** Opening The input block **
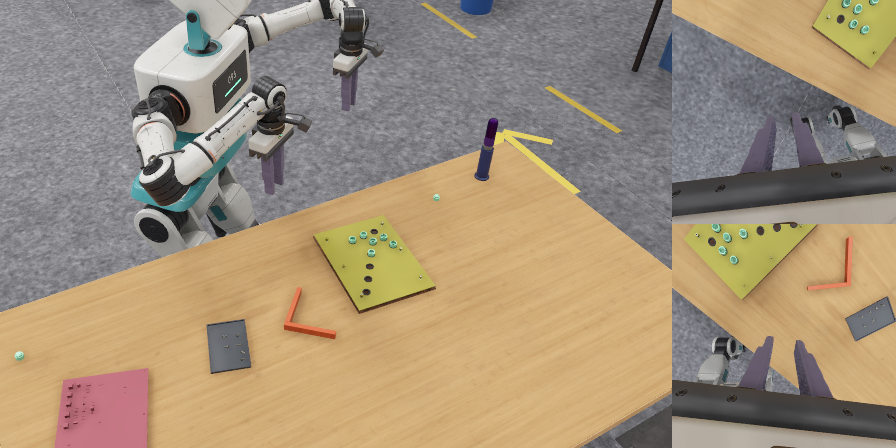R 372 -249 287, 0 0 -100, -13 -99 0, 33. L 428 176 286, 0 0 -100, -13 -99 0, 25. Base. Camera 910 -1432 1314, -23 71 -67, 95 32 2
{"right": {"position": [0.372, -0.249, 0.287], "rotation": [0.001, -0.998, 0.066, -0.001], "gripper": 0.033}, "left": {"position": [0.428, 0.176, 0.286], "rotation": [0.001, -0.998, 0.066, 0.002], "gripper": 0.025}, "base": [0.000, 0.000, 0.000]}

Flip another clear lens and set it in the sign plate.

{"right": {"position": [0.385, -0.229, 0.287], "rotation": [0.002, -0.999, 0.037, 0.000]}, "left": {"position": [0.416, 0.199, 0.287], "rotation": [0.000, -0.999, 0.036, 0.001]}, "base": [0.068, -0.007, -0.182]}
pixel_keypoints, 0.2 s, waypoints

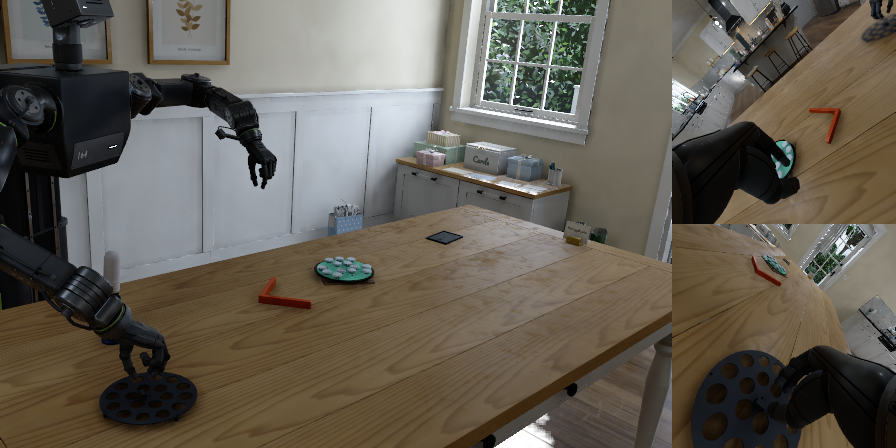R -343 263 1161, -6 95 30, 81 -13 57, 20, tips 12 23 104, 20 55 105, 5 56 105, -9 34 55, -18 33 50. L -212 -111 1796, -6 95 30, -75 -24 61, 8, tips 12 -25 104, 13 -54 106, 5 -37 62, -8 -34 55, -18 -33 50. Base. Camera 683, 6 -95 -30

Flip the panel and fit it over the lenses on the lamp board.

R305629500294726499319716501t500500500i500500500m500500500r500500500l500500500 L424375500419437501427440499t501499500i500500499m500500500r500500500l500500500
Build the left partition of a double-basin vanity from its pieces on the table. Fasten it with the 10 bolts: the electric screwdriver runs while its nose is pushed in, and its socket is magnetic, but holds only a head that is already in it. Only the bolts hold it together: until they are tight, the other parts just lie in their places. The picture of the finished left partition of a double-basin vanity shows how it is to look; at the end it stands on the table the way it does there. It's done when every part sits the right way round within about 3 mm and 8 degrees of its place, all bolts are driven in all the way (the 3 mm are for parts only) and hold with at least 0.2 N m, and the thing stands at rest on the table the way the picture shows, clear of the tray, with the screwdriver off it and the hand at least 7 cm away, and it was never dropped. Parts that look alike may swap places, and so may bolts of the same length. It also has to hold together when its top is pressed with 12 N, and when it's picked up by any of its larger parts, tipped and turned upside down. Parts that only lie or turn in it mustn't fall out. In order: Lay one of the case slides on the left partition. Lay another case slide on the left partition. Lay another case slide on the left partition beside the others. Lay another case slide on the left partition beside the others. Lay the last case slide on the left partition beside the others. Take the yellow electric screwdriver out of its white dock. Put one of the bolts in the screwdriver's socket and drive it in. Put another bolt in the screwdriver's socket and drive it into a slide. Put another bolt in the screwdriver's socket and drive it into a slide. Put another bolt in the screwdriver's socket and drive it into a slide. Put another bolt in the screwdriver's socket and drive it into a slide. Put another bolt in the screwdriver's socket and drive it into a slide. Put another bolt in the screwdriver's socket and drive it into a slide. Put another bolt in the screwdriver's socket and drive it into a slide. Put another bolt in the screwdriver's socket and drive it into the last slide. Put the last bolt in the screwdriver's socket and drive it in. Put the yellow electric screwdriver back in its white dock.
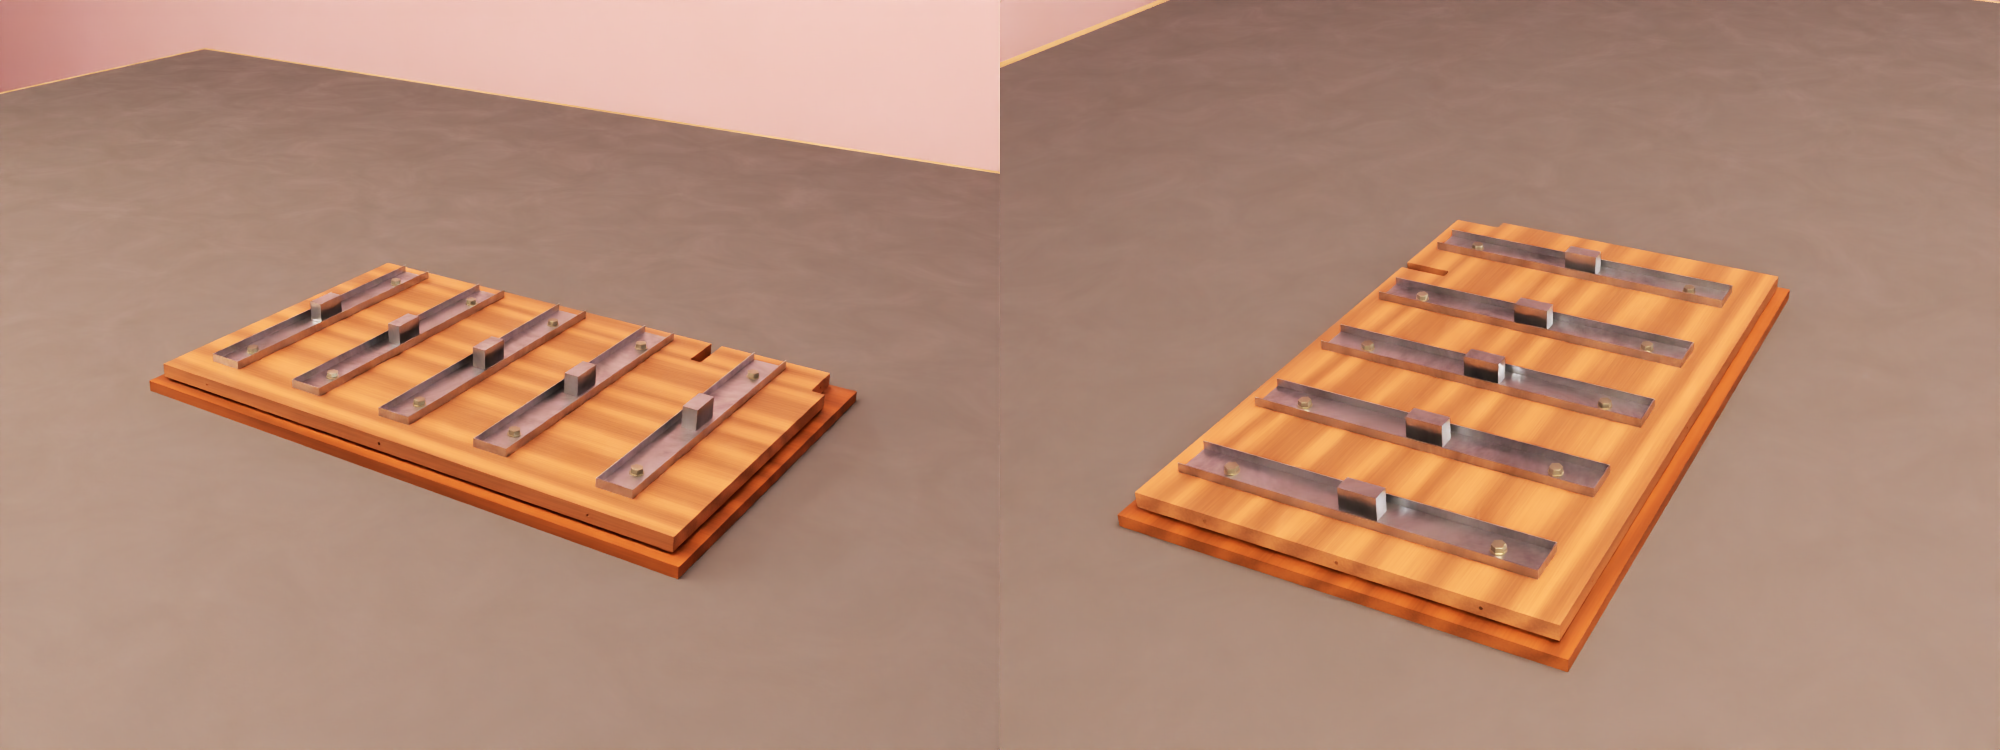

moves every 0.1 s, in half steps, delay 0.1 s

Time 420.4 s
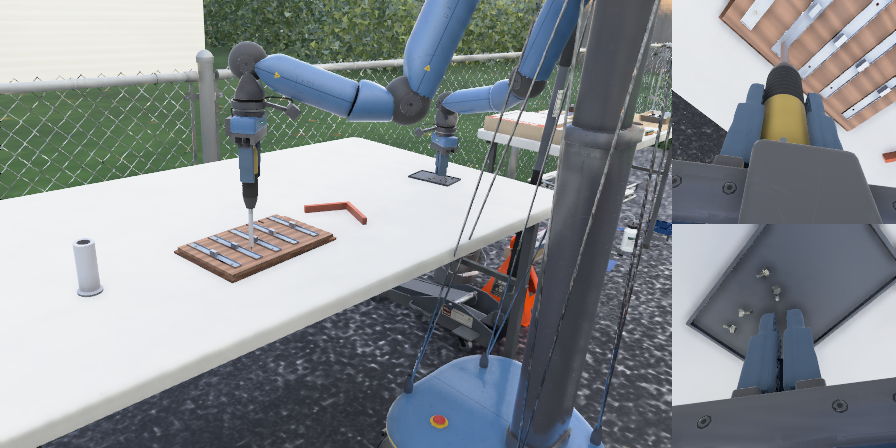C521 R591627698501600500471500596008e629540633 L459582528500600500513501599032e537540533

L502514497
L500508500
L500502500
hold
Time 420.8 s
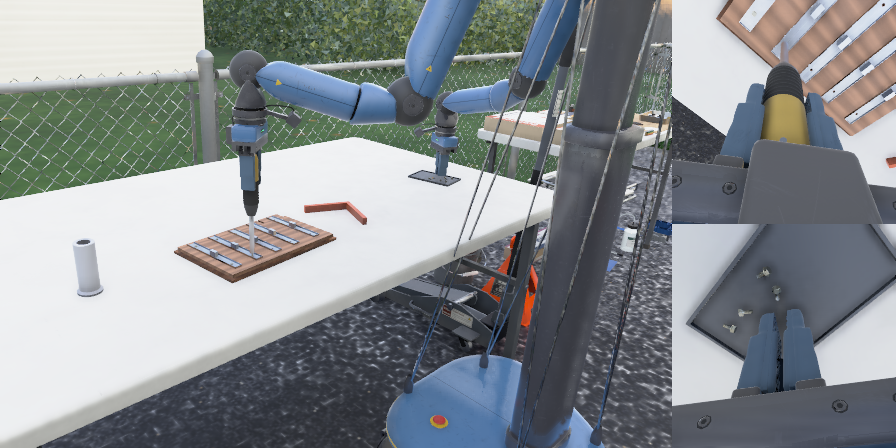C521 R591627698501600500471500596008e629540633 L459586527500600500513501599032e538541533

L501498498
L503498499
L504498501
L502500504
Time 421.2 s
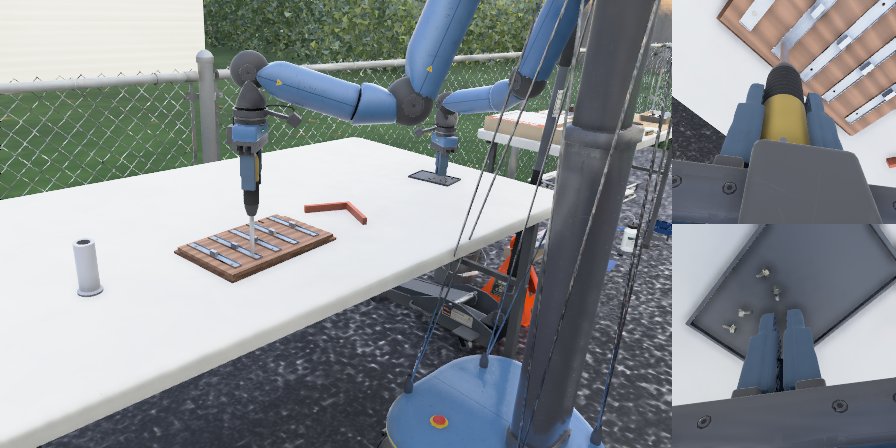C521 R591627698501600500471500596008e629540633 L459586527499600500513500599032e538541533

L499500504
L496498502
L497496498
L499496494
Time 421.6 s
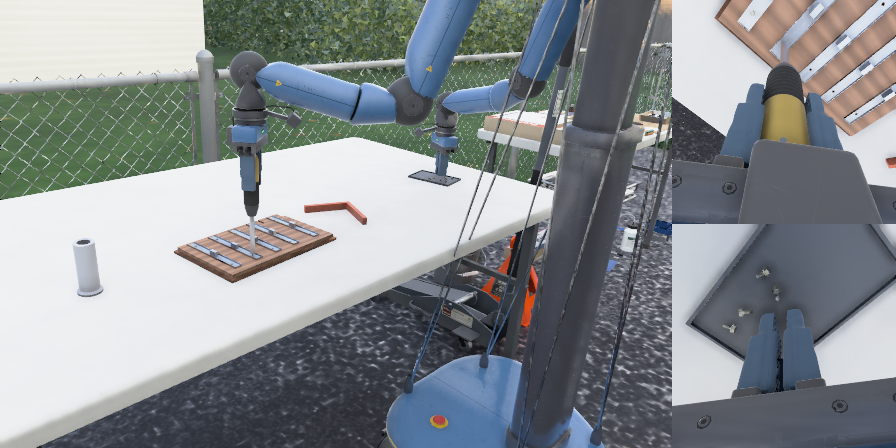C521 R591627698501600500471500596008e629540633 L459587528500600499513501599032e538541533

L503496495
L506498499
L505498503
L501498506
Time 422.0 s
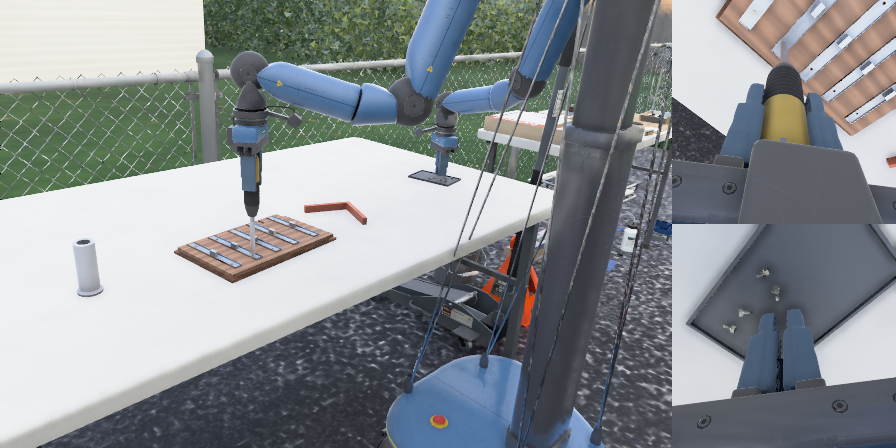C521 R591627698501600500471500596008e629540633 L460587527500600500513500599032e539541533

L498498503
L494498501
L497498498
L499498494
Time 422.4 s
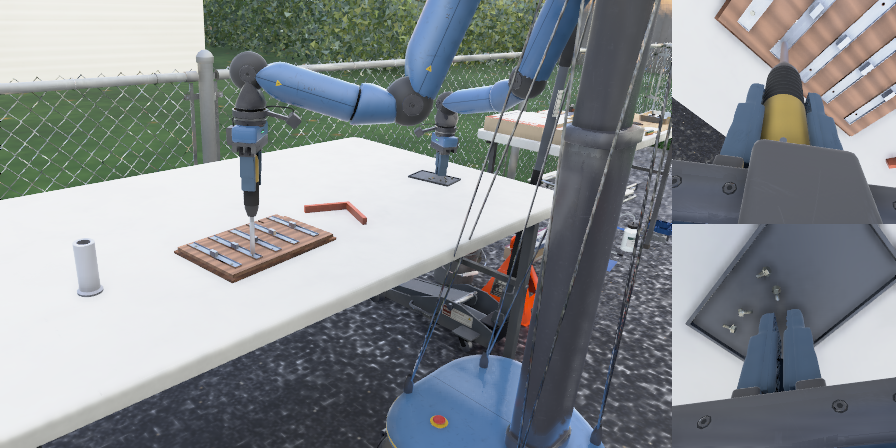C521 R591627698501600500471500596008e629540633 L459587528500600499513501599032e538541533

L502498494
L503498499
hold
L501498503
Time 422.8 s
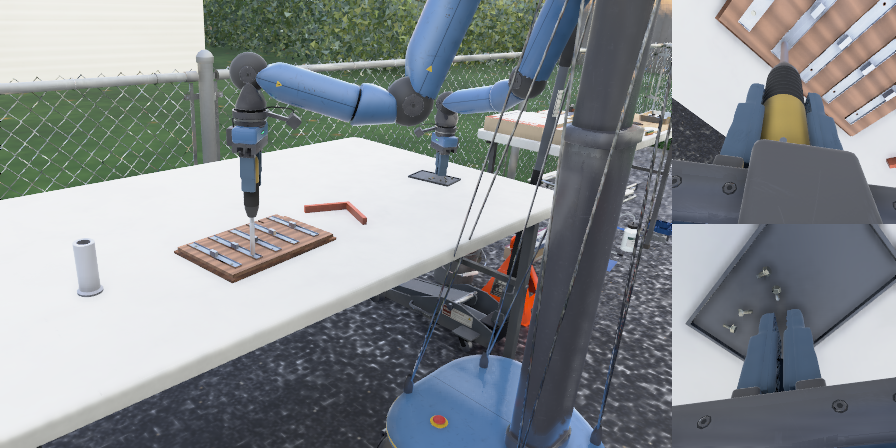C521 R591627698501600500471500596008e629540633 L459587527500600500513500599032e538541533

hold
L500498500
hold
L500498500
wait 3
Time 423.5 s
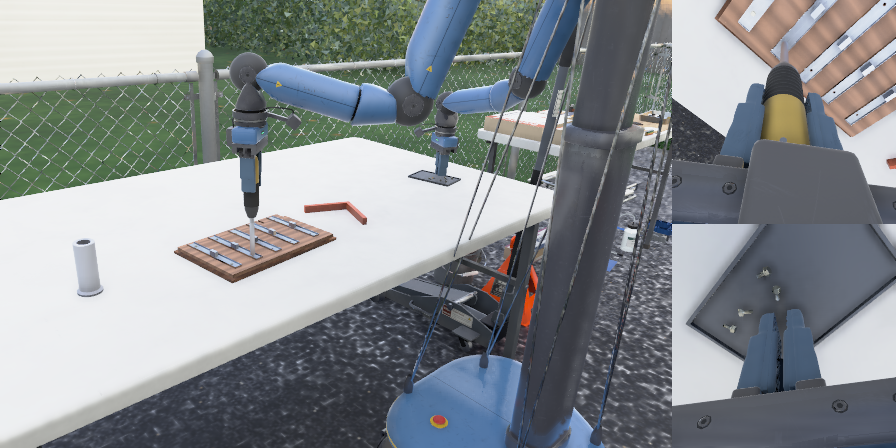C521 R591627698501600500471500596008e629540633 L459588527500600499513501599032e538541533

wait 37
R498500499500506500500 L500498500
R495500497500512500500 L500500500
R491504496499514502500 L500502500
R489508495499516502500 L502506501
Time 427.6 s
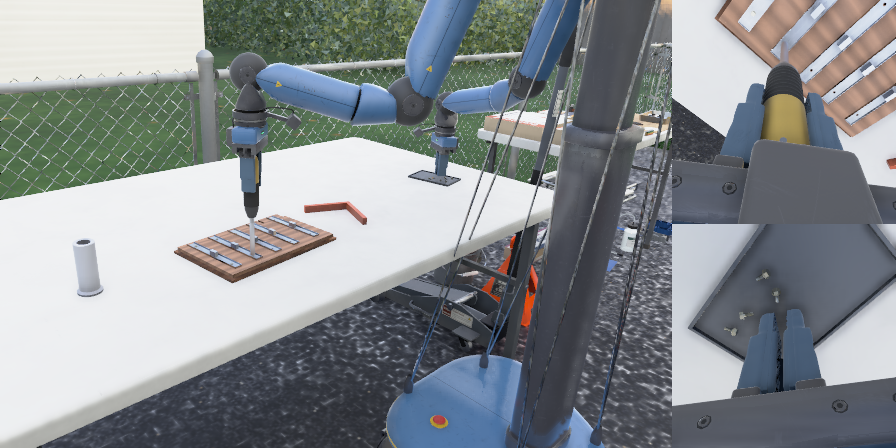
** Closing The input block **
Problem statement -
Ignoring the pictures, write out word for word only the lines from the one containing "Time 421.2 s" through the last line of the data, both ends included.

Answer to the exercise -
Time 421.2 s
C521 R591627698501600500471500596008e629540633 L459586527499600500513500599032e538541533

L499500504
L496498502
L497496498
L499496494
Time 421.6 s
C521 R591627698501600500471500596008e629540633 L459587528500600499513501599032e538541533

L503496495
L506498499
L505498503
L501498506
Time 422.0 s
C521 R591627698501600500471500596008e629540633 L460587527500600500513500599032e539541533

L498498503
L494498501
L497498498
L499498494
Time 422.4 s
C521 R591627698501600500471500596008e629540633 L459587528500600499513501599032e538541533

L502498494
L503498499
hold
L501498503
Time 422.8 s
C521 R591627698501600500471500596008e629540633 L459587527500600500513500599032e538541533

hold
L500498500
hold
L500498500
wait 3
Time 423.5 s
C521 R591627698501600500471500596008e629540633 L459588527500600499513501599032e538541533

wait 37
R498500499500506500500 L500498500
R495500497500512500500 L500500500
R491504496499514502500 L500502500
R489508495499516502500 L502506501
Time 427.6 s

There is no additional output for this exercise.